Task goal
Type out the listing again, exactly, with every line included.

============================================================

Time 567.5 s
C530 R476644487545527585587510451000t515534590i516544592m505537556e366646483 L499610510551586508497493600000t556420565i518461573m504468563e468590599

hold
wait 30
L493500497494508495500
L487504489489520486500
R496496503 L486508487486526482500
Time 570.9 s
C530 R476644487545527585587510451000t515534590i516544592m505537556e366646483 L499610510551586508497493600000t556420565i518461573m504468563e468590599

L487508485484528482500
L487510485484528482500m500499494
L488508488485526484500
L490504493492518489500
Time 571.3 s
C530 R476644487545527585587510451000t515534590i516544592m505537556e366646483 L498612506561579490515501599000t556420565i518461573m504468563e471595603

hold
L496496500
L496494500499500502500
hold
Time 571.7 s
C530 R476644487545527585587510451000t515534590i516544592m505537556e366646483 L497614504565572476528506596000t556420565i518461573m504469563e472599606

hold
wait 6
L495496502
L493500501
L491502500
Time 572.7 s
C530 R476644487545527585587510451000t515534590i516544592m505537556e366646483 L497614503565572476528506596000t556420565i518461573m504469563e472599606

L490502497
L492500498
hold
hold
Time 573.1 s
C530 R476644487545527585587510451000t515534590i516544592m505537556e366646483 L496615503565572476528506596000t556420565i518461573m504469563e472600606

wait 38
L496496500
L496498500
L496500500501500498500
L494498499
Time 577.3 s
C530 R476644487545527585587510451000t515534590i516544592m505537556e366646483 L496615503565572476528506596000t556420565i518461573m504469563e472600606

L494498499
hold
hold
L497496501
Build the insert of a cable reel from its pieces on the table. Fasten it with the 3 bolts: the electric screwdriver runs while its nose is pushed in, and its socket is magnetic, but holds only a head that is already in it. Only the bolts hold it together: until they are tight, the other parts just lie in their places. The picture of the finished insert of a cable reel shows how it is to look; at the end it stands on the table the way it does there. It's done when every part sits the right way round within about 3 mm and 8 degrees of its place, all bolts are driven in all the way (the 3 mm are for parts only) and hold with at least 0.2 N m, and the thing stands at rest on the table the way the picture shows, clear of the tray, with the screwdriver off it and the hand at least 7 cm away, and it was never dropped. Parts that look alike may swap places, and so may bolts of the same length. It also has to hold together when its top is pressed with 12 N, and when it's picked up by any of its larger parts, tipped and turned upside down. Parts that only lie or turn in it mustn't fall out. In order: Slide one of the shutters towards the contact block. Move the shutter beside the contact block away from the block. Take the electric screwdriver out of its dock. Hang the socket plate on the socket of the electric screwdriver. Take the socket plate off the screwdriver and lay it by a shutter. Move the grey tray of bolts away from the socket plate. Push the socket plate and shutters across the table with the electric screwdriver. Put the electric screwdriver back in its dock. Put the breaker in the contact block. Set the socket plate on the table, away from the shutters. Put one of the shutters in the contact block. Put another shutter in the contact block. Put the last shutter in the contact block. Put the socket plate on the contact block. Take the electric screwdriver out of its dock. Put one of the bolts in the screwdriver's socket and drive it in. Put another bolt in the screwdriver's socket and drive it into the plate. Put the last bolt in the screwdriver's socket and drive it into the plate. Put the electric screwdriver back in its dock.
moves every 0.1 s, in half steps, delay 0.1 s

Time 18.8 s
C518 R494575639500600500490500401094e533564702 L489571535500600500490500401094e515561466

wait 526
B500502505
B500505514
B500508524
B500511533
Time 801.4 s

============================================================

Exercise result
Time 567.5 s
C530 R476644487545527585587510451000t515534590i516544592m505537556e366646483 L499610510551586508497493600000t556420565i518461573m504468563e468590599

hold
wait 30
L493500497494508495500
L487504489489520486500
R496496503 L486508487486526482500
Time 570.9 s
C530 R476644487545527585587510451000t515534590i516544592m505537556e366646483 L499610510551586508497493600000t556420565i518461573m504468563e468590599

L487508485484528482500
L487510485484528482500m500499494
L488508488485526484500
L490504493492518489500
Time 571.3 s
C530 R476644487545527585587510451000t515534590i516544592m505537556e366646483 L498612506561579490515501599000t556420565i518461573m504468563e471595603

hold
L496496500
L496494500499500502500
hold
Time 571.7 s
C530 R476644487545527585587510451000t515534590i516544592m505537556e366646483 L497614504565572476528506596000t556420565i518461573m504469563e472599606

hold
wait 6
L495496502
L493500501
L491502500
Time 572.7 s
C530 R476644487545527585587510451000t515534590i516544592m505537556e366646483 L497614503565572476528506596000t556420565i518461573m504469563e472599606

L490502497
L492500498
hold
hold
Time 573.1 s
C530 R476644487545527585587510451000t515534590i516544592m505537556e366646483 L496615503565572476528506596000t556420565i518461573m504469563e472600606

wait 38
L496496500
L496498500
L496500500501500498500
L494498499
Time 577.3 s
C530 R476644487545527585587510451000t515534590i516544592m505537556e366646483 L496615503565572476528506596000t556420565i518461573m504469563e472600606

L494498499
hold
hold
L497496501
Build the insert of a cable reel from its pieces on the table. Fasten it with the 3 bolts: the electric screwdriver runs while its nose is pushed in, and its socket is magnetic, but holds only a head that is already in it. Only the bolts hold it together: until they are tight, the other parts just lie in their places. The picture of the finished insert of a cable reel shows how it is to look; at the end it stands on the table the way it does there. It's done when every part sits the right way round within about 3 mm and 8 degrees of its place, all bolts are driven in all the way (the 3 mm are for parts only) and hold with at least 0.2 N m, and the thing stands at rest on the table the way the picture shows, clear of the tray, with the screwdriver off it and the hand at least 7 cm away, and it was never dropped. Parts that look alike may swap places, and so may bolts of the same length. It also has to hold together when its top is pressed with 12 N, and when it's picked up by any of its larger parts, tipped and turned upside down. Parts that only lie or turn in it mustn't fall out. In order: Slide one of the shutters towards the contact block. Move the shutter beside the contact block away from the block. Take the electric screwdriver out of its dock. Hang the socket plate on the socket of the electric screwdriver. Take the socket plate off the screwdriver and lay it by a shutter. Move the grey tray of bolts away from the socket plate. Push the socket plate and shutters across the table with the electric screwdriver. Put the electric screwdriver back in its dock. Put the breaker in the contact block. Set the socket plate on the table, away from the shutters. Put one of the shutters in the contact block. Put another shutter in the contact block. Put the last shutter in the contact block. Put the socket plate on the contact block. Take the electric screwdriver out of its dock. Put one of the bolts in the screwdriver's socket and drive it in. Put another bolt in the screwdriver's socket and drive it into the plate. Put the last bolt in the screwdriver's socket and drive it into the plate. Put the electric screwdriver back in its dock.
moves every 0.1 s, in half steps, delay 0.1 s

Time 18.8 s
C518 R494575639500600500490500401094e533564702 L489571535500600500490500401094e515561466

wait 526
B500502505
B500505514
B500508524
B500511533
Time 801.4 s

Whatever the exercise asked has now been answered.